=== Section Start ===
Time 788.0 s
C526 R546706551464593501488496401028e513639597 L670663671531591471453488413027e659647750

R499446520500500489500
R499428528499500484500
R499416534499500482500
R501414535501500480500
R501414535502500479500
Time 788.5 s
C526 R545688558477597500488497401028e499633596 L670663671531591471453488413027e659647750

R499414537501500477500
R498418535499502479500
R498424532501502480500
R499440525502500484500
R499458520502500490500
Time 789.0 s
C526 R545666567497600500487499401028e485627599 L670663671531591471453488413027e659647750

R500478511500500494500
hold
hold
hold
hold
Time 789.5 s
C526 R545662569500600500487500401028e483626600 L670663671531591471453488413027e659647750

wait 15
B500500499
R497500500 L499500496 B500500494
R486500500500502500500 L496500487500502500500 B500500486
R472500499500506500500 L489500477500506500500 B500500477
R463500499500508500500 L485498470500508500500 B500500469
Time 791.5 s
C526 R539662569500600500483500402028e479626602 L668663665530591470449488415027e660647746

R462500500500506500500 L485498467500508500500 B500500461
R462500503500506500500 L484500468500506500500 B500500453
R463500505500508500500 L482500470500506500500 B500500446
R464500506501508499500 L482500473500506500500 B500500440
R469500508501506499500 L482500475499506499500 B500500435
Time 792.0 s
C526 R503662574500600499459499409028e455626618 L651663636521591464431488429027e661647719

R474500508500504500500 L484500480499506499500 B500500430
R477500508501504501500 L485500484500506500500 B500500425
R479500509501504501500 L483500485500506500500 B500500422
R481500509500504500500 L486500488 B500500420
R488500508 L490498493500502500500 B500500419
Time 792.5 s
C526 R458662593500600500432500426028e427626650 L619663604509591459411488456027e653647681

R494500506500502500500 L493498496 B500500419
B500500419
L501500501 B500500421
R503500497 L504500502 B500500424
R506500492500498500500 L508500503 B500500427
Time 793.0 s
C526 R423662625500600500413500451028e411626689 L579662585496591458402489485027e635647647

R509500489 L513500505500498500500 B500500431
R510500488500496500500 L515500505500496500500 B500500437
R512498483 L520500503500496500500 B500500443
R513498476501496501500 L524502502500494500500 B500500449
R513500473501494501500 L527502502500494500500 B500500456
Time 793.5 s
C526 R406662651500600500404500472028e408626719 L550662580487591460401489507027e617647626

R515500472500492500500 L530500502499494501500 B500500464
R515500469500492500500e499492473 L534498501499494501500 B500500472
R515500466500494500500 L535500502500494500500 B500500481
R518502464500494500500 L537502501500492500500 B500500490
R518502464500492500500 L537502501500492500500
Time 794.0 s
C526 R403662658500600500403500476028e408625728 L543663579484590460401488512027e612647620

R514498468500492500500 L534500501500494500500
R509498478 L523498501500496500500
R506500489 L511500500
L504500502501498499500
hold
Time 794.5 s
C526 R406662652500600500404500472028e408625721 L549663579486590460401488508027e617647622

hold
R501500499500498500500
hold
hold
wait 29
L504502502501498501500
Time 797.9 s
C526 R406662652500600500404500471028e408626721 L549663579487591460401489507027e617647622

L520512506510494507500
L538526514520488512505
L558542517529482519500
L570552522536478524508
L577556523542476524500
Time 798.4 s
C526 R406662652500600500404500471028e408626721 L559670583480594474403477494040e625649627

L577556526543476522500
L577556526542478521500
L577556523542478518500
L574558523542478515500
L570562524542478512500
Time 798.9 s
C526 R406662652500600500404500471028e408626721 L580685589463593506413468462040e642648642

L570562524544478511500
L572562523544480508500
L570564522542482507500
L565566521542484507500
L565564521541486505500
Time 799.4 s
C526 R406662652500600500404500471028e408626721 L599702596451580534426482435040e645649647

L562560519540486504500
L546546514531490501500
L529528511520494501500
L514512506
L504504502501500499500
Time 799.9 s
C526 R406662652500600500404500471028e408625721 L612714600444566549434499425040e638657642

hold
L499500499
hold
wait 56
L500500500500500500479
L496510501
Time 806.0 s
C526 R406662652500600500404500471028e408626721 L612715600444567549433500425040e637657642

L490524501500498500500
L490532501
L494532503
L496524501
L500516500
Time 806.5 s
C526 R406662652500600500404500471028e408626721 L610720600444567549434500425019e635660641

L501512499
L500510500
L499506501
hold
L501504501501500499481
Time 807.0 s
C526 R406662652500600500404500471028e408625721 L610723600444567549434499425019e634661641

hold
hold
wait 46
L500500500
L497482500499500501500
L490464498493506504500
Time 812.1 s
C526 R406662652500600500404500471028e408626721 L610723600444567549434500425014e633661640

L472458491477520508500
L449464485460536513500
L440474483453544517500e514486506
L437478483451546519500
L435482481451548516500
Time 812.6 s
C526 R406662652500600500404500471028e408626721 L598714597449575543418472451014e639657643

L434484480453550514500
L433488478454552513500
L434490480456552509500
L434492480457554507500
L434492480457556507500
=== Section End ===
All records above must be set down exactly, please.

Time 788.0 s
C526 R546706551464593501488496401028e513639597 L670663671531591471453488413027e659647750

R499446520500500489500
R499428528499500484500
R499416534499500482500
R501414535501500480500
R501414535502500479500
Time 788.5 s
C526 R545688558477597500488497401028e499633596 L670663671531591471453488413027e659647750

R499414537501500477500
R498418535499502479500
R498424532501502480500
R499440525502500484500
R499458520502500490500
Time 789.0 s
C526 R545666567497600500487499401028e485627599 L670663671531591471453488413027e659647750

R500478511500500494500
hold
hold
hold
hold
Time 789.5 s
C526 R545662569500600500487500401028e483626600 L670663671531591471453488413027e659647750

wait 15
B500500499
R497500500 L499500496 B500500494
R486500500500502500500 L496500487500502500500 B500500486
R472500499500506500500 L489500477500506500500 B500500477
R463500499500508500500 L485498470500508500500 B500500469
Time 791.5 s
C526 R539662569500600500483500402028e479626602 L668663665530591470449488415027e660647746

R462500500500506500500 L485498467500508500500 B500500461
R462500503500506500500 L484500468500506500500 B500500453
R463500505500508500500 L482500470500506500500 B500500446
R464500506501508499500 L482500473500506500500 B500500440
R469500508501506499500 L482500475499506499500 B500500435
Time 792.0 s
C526 R503662574500600499459499409028e455626618 L651663636521591464431488429027e661647719

R474500508500504500500 L484500480499506499500 B500500430
R477500508501504501500 L485500484500506500500 B500500425
R479500509501504501500 L483500485500506500500 B500500422
R481500509500504500500 L486500488 B500500420
R488500508 L490498493500502500500 B500500419
Time 792.5 s
C526 R458662593500600500432500426028e427626650 L619663604509591459411488456027e653647681

R494500506500502500500 L493498496 B500500419
B500500419
L501500501 B500500421
R503500497 L504500502 B500500424
R506500492500498500500 L508500503 B500500427
Time 793.0 s
C526 R423662625500600500413500451028e411626689 L579662585496591458402489485027e635647647

R509500489 L513500505500498500500 B500500431
R510500488500496500500 L515500505500496500500 B500500437
R512498483 L520500503500496500500 B500500443
R513498476501496501500 L524502502500494500500 B500500449
R513500473501494501500 L527502502500494500500 B500500456
Time 793.5 s
C526 R406662651500600500404500472028e408626719 L550662580487591460401489507027e617647626

R515500472500492500500 L530500502499494501500 B500500464
R515500469500492500500e499492473 L534498501499494501500 B500500472
R515500466500494500500 L535500502500494500500 B500500481
R518502464500494500500 L537502501500492500500 B500500490
R518502464500492500500 L537502501500492500500
Time 794.0 s
C526 R403662658500600500403500476028e408625728 L543663579484590460401488512027e612647620

R514498468500492500500 L534500501500494500500
R509498478 L523498501500496500500
R506500489 L511500500
L504500502501498499500
hold
Time 794.5 s
C526 R406662652500600500404500472028e408625721 L549663579486590460401488508027e617647622

hold
R501500499500498500500
hold
hold
wait 29
L504502502501498501500
Time 797.9 s
C526 R406662652500600500404500471028e408626721 L549663579487591460401489507027e617647622

L520512506510494507500
L538526514520488512505
L558542517529482519500
L570552522536478524508
L577556523542476524500
Time 798.4 s
C526 R406662652500600500404500471028e408626721 L559670583480594474403477494040e625649627

L577556526543476522500
L577556526542478521500
L577556523542478518500
L574558523542478515500
L570562524542478512500
Time 798.9 s
C526 R406662652500600500404500471028e408626721 L580685589463593506413468462040e642648642

L570562524544478511500
L572562523544480508500
L570564522542482507500
L565566521542484507500
L565564521541486505500
Time 799.4 s
C526 R406662652500600500404500471028e408626721 L599702596451580534426482435040e645649647

L562560519540486504500
L546546514531490501500
L529528511520494501500
L514512506
L504504502501500499500
Time 799.9 s
C526 R406662652500600500404500471028e408625721 L612714600444566549434499425040e638657642

hold
L499500499
hold
wait 56
L500500500500500500479
L496510501
Time 806.0 s
C526 R406662652500600500404500471028e408626721 L612715600444567549433500425040e637657642

L490524501500498500500
L490532501
L494532503
L496524501
L500516500
Time 806.5 s
C526 R406662652500600500404500471028e408626721 L610720600444567549434500425019e635660641

L501512499
L500510500
L499506501
hold
L501504501501500499481
Time 807.0 s
C526 R406662652500600500404500471028e408625721 L610723600444567549434499425019e634661641

hold
hold
wait 46
L500500500
L497482500499500501500
L490464498493506504500
Time 812.1 s
C526 R406662652500600500404500471028e408626721 L610723600444567549434500425014e633661640

L472458491477520508500
L449464485460536513500
L440474483453544517500e514486506
L437478483451546519500
L435482481451548516500
Time 812.6 s
C526 R406662652500600500404500471028e408626721 L598714597449575543418472451014e639657643

L434484480453550514500
L433488478454552513500
L434490480456552509500
L434492480457554507500
L434492480457556507500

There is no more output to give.